Dafür sorgen zum Teil sehr lange Tracks, die komplexen Melodien den nötigen Raum geben, sich zu entfalten und den synergetisch funktionierenden Songstrukturen, ihre Wirkung zu aufzubauen. Selbstredend wird hier schon klar, dass I niemals im Radio laufen wird. Die Band verarbeitet mit dem Zauberstab des Progressive Rock auch Einflüsse aus dem gesamten dunklem Spektrum und hier vorrangig modernerer Genres, z. B. an Silence In The Snow erinnernden New Wave, filigranen, distanziert tief-melancholischen Post Goth (Snow Upon Our Graves) oder auch Synth Wave, wenn Keyboards eingesetzt werden. Aber auch Hauptprotagonisten des Progressive Rock oder Post Rock/Post Metal, wie Sólstafir oder Harakiri For The Sky kommen einem in den Sinn, gerade wenn man den Opener Boundless Gaol oder den Folgetrack Umbilical Cord hört. Der fast schon jugendliche, mit ordentlich Hall unterlegte Gesang scheint aus einer anderen Dimension zu kommen, fügt sich distanziert und leicht unterkühlt in die differenziert gearbeiteten Arrangements ein. Die verlieren trotz der sich zögerlich entspinnenden Geschichten, die sie erzählen, niemals gegenüber dem gesungenen Wort die Oberhand.

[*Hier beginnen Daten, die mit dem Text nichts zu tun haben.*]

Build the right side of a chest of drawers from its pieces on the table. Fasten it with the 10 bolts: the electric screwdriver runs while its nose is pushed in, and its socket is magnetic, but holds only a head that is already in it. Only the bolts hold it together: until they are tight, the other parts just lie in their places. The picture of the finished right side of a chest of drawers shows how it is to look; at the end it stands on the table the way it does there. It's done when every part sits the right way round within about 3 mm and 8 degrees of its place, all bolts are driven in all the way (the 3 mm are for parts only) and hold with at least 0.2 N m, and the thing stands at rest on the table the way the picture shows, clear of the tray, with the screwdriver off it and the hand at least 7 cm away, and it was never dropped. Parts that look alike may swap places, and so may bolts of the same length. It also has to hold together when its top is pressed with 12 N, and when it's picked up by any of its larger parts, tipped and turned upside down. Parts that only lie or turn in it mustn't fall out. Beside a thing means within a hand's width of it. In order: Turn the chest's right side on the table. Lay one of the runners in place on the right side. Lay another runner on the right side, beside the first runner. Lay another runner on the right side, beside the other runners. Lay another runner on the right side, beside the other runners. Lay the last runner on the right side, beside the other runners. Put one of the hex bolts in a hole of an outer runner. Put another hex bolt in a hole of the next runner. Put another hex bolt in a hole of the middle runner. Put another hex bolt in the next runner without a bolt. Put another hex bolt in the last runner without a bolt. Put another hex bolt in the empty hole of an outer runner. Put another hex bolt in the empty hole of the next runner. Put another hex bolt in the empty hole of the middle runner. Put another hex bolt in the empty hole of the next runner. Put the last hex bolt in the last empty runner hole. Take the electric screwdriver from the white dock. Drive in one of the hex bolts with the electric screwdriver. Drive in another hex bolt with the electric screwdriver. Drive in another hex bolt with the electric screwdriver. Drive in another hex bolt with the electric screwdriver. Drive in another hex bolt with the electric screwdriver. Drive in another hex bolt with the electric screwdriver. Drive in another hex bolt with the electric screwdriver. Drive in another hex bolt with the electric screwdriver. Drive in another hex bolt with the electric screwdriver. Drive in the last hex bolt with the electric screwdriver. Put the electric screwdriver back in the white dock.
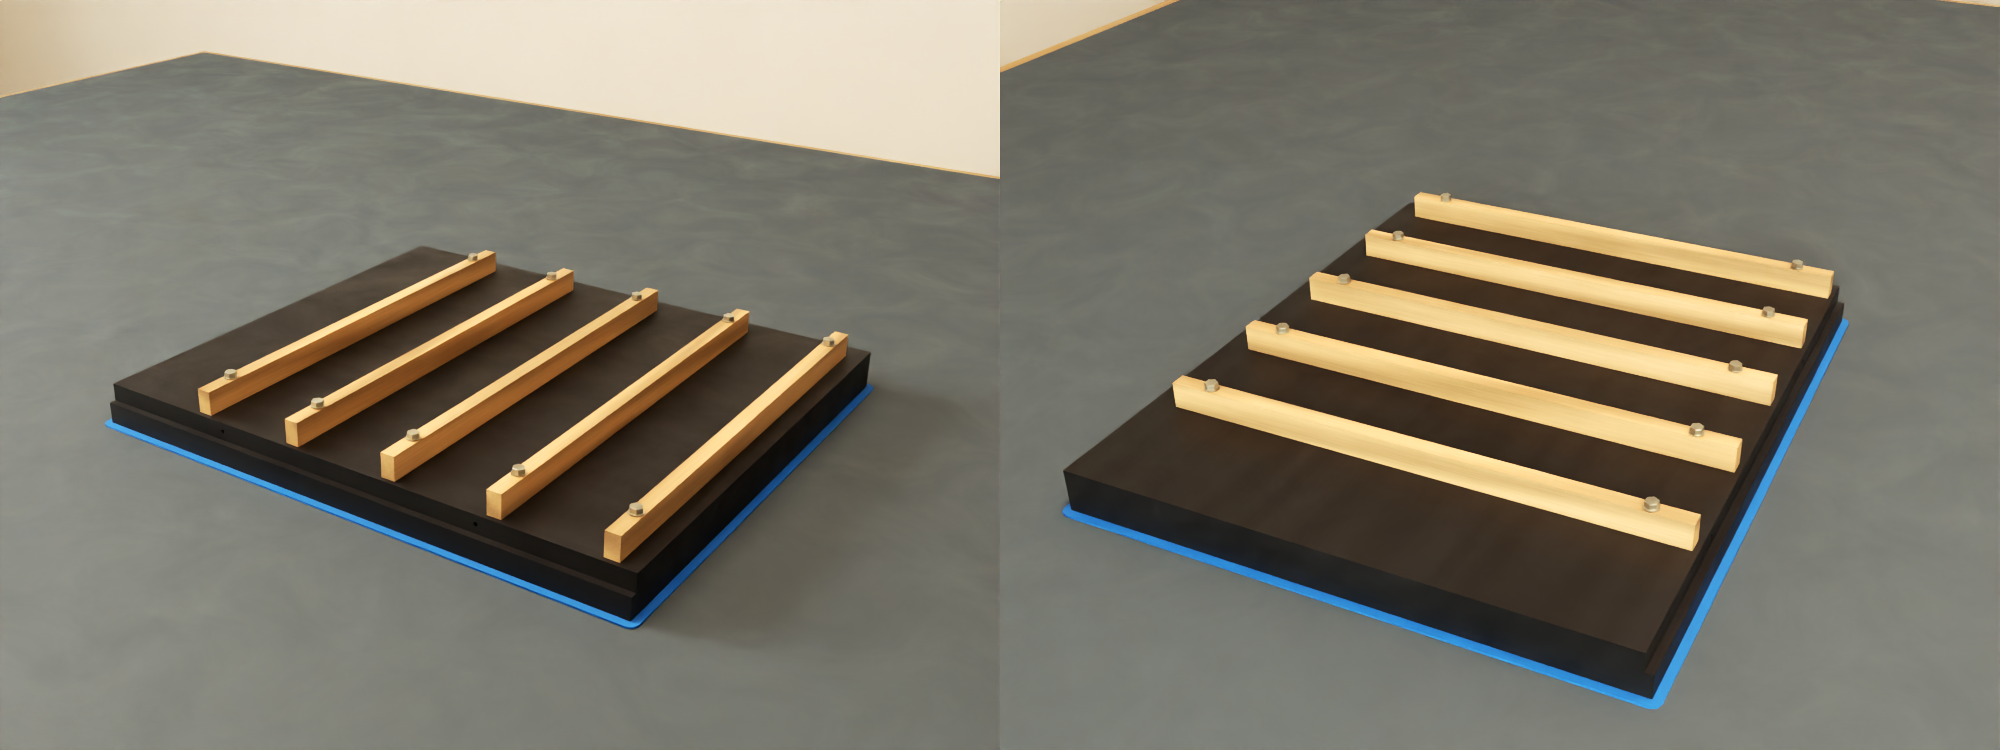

Es sind eklektische Erzählungen von Dunkelheit und die reichen von finster groovigem Ambient bis zum niederschmetternden Doom Metal, weit jenseits perlender Post-Rock Gitarren oder meandernder Prog Rock-Verkopftheit.
Das Debüt der Münchner lebt stark von der Atmosphäre der Summe seiner Teile, entfaltet im ausgeklügelten Songwriting und der unkonventionellen Zusammenschau dieser Synergie seine hypnotische und süchtig-machende Wirkung. Tolles Ding!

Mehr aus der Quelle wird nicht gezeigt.